Dans cette situation, les reproches réitérés adressés au gouvernement congolais ne ­peuvent avoir qu’un objectif, celui de se donner un prétexte pour intervenir militairement au Congo. Sous le slogan de la « responsabilité de protéger » on va installer, dans le style néocolonialiste, un protectorat de l’ONU ou de l’OTAN afin d’assurer aux États industrialisés l’exploitation des ressources du sous-sol pendant les prochaines décennies. Réserve-t-on au Congo ce qu’a vécu la République de Yougoslavie il y a 10 ans ? Sous prétexte d’intervention humanitaire, l’OTAN a attaqué le pays et divisé le Kosovo avec l’aide de l’ONU. La gigantesque base états-unienne du Kosovo, Camp Bondsteel, montre de quoi il s’agissait vraiment.
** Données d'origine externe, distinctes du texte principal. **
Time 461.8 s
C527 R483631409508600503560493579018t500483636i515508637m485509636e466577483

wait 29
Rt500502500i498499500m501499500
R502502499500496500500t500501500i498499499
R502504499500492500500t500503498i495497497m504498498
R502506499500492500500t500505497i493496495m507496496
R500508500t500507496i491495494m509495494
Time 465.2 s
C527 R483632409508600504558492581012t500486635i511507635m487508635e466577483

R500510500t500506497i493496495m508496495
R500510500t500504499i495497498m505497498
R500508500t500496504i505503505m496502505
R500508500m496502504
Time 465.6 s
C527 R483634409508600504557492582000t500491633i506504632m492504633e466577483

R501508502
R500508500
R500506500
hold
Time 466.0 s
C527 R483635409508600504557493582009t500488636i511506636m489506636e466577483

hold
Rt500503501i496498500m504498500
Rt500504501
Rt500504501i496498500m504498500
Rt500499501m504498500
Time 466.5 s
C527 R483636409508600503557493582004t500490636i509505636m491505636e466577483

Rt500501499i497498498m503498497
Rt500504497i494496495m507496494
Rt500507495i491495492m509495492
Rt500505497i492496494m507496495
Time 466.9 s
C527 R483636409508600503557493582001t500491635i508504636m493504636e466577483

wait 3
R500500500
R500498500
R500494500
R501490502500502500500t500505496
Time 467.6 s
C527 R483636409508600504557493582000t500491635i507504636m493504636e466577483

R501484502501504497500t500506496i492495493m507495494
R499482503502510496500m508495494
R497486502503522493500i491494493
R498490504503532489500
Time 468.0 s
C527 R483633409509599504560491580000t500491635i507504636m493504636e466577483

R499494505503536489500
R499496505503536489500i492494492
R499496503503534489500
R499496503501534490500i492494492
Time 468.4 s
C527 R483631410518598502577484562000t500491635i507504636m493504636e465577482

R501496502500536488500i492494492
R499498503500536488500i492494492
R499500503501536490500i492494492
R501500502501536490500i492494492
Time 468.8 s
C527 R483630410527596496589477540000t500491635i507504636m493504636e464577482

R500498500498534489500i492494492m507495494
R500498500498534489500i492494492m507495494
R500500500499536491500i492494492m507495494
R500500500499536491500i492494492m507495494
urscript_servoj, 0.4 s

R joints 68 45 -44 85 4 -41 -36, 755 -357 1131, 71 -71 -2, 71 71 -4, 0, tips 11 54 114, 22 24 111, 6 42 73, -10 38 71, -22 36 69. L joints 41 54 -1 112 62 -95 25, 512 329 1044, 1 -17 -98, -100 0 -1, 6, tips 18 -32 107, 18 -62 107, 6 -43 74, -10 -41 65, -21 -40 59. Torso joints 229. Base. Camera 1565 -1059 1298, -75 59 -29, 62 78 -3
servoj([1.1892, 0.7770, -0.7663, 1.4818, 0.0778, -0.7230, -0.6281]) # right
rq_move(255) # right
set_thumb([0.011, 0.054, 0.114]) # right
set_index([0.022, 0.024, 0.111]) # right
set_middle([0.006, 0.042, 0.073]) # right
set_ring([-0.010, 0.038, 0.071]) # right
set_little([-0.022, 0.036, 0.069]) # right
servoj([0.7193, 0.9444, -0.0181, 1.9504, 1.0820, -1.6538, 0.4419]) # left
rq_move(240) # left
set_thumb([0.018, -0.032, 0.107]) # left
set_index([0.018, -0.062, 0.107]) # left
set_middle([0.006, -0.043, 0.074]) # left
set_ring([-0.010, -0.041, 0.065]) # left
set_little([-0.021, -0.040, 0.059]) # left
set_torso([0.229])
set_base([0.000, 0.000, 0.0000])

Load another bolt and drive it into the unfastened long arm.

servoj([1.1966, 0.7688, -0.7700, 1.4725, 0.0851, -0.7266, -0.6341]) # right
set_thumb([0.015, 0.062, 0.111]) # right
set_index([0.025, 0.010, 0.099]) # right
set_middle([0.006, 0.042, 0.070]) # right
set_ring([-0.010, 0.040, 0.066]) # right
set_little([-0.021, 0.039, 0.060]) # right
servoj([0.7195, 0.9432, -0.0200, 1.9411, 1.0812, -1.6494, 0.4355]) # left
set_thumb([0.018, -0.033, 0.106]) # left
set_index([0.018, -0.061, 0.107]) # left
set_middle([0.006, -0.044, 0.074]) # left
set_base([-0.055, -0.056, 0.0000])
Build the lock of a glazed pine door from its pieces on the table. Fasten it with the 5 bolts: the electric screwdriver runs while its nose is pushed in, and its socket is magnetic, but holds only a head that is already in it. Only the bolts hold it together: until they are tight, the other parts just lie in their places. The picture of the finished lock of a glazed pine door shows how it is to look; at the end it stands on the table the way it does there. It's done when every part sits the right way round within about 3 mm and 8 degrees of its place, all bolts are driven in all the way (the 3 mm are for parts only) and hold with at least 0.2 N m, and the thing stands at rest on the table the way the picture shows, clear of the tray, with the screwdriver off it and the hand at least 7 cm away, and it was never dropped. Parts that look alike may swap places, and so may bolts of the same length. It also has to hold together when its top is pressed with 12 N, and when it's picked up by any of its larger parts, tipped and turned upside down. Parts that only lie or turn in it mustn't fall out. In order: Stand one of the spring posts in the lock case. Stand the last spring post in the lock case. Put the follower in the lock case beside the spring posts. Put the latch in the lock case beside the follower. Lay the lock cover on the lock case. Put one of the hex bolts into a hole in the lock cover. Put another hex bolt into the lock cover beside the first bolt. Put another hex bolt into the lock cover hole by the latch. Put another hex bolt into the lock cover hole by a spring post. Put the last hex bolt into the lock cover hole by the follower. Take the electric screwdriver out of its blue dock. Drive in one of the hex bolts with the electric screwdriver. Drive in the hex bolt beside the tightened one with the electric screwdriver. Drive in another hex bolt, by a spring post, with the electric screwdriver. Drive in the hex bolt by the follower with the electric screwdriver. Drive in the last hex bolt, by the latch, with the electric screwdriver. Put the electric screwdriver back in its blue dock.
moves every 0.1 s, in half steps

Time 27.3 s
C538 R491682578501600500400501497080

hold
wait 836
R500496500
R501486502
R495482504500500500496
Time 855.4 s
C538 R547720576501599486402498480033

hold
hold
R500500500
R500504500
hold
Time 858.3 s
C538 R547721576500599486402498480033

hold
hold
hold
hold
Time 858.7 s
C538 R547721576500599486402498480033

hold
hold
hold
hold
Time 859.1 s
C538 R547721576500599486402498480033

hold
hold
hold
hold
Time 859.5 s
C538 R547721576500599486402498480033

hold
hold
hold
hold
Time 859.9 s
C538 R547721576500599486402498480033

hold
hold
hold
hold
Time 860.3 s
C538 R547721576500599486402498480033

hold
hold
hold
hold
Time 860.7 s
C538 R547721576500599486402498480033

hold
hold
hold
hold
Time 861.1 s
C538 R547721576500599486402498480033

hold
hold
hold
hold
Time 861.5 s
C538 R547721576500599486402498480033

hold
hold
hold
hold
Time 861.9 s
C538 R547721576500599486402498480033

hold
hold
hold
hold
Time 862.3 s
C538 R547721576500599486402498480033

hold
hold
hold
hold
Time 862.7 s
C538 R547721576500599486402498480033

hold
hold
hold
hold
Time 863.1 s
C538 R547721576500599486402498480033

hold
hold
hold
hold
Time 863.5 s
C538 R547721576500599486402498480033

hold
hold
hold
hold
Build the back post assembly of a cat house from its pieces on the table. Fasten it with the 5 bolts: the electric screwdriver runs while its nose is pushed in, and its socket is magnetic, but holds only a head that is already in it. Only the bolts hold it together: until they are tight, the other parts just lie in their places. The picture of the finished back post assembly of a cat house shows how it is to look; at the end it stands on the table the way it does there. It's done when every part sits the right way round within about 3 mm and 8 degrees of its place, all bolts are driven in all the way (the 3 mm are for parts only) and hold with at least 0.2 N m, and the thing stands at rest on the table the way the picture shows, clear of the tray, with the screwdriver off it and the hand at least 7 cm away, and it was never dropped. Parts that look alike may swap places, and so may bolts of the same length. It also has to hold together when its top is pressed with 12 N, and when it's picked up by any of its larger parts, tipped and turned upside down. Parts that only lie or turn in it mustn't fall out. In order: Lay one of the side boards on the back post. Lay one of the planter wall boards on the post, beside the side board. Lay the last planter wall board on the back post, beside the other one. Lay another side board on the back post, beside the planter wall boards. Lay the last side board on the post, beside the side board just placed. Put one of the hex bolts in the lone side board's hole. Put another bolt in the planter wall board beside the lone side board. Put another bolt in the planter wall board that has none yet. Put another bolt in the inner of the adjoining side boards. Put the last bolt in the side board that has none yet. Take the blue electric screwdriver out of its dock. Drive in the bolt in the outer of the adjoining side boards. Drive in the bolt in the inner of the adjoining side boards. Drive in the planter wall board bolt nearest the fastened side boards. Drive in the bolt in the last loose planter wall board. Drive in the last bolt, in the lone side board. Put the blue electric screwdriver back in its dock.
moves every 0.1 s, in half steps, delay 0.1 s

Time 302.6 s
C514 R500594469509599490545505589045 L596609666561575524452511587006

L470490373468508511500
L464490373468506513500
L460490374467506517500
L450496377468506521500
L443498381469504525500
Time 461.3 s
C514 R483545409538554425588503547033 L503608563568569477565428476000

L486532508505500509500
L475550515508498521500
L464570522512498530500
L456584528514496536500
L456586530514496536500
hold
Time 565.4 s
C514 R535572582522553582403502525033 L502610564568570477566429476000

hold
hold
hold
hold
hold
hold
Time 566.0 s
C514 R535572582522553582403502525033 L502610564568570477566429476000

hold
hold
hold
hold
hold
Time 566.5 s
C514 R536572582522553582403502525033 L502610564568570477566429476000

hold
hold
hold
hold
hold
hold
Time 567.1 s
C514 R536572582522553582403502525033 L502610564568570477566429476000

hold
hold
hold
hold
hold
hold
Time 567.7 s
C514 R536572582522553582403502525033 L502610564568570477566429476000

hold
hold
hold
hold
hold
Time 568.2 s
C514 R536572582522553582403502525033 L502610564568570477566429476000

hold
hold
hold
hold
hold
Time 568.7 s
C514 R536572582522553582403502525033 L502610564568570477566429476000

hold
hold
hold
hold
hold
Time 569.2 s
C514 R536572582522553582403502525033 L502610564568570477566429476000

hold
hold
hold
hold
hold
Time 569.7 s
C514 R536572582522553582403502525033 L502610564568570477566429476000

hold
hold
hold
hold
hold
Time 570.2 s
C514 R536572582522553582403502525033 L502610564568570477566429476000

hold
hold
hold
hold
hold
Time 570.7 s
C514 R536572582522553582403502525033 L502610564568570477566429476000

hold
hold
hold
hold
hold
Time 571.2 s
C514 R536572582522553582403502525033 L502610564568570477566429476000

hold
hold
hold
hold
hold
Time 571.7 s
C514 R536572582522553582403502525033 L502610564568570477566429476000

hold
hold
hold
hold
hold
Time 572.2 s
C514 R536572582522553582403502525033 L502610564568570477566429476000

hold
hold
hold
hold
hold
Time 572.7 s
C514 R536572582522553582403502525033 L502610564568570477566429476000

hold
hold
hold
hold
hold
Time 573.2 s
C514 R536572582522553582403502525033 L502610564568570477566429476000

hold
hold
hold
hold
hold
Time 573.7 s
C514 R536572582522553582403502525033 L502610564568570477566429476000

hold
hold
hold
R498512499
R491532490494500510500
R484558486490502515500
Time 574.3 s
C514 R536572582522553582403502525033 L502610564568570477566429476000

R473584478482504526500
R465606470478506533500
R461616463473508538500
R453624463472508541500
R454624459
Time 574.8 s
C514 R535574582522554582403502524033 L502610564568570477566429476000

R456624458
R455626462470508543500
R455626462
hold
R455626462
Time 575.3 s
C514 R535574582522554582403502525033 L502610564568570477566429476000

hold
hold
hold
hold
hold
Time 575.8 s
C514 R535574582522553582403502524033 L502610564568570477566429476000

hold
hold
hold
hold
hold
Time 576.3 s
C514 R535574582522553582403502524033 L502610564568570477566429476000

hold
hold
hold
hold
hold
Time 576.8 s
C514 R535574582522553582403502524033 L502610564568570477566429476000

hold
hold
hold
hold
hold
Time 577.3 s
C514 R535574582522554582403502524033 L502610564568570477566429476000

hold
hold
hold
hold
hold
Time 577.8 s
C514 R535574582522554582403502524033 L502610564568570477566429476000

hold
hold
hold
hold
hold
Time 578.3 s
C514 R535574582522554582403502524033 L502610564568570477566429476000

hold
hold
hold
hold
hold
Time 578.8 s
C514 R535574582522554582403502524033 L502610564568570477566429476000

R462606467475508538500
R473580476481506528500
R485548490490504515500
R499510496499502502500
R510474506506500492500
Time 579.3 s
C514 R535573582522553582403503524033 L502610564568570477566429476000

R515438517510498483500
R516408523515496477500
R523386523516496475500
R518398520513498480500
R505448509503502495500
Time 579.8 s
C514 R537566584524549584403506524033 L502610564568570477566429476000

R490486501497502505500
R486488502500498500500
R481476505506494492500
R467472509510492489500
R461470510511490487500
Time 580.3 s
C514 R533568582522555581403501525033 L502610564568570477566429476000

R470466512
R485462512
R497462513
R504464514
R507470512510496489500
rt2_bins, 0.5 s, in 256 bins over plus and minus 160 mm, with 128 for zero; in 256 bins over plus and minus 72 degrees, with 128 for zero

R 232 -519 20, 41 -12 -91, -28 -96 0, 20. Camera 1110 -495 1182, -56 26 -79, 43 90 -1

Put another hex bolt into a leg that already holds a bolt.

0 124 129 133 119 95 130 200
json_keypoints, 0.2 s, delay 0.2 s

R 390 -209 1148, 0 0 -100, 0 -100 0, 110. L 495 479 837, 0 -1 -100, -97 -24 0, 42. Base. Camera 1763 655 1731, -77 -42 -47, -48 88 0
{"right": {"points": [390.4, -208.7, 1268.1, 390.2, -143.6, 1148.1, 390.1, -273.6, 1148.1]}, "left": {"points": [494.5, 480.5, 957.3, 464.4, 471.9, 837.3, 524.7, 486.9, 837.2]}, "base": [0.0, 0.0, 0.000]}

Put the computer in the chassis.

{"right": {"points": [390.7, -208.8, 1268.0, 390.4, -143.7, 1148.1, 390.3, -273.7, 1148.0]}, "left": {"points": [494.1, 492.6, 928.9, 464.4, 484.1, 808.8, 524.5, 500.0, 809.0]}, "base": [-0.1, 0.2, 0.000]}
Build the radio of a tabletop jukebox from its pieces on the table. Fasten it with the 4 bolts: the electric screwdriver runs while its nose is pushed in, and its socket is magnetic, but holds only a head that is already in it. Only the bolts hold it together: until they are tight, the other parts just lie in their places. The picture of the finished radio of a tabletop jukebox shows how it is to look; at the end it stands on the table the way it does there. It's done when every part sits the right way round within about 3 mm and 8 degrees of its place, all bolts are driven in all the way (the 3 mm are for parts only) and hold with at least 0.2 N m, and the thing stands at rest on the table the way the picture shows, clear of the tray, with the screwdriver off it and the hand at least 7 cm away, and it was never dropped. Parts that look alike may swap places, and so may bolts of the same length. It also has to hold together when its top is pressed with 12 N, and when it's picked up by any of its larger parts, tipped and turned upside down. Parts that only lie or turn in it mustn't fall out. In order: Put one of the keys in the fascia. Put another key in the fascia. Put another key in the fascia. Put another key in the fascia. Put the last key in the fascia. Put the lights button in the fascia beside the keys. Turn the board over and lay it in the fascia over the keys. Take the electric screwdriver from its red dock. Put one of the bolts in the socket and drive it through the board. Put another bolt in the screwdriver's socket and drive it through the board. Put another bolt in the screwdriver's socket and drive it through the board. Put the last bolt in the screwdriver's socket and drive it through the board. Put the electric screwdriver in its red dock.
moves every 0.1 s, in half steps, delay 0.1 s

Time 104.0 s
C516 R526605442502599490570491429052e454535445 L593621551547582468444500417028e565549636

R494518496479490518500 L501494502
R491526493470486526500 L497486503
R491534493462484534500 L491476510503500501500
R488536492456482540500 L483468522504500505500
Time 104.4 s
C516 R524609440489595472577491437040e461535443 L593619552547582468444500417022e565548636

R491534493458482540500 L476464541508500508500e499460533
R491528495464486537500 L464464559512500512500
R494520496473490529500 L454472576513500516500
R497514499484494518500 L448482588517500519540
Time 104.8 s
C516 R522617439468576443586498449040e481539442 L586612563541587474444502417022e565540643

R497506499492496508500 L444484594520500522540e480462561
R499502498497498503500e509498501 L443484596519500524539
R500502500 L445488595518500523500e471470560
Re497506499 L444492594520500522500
Aujourd’hui déjà, les États-Unis entretiennent une très importante ambassade à Goma. Seront-ils, comme pour le Kosovo, les premiers à reconnaître un nouvel État, le Kivu, et à s’assurer l’accès illimité à ses richesses minières ? Les pays occidentaux ­jouent un jeu hypocrite. Les Congolais qui souffrent depuis des décennies ne peuvent pas en attendre une solidarité authentique et une protection véritable dans cette situation désespérée. Il est donc d’autant plus important que les pays non alignés élèvent la voix, dénoncent les vraies causes du conflit et exigent le respect des droits de l’homme et du droit international ainsi que l’arrêt immédiat des combats.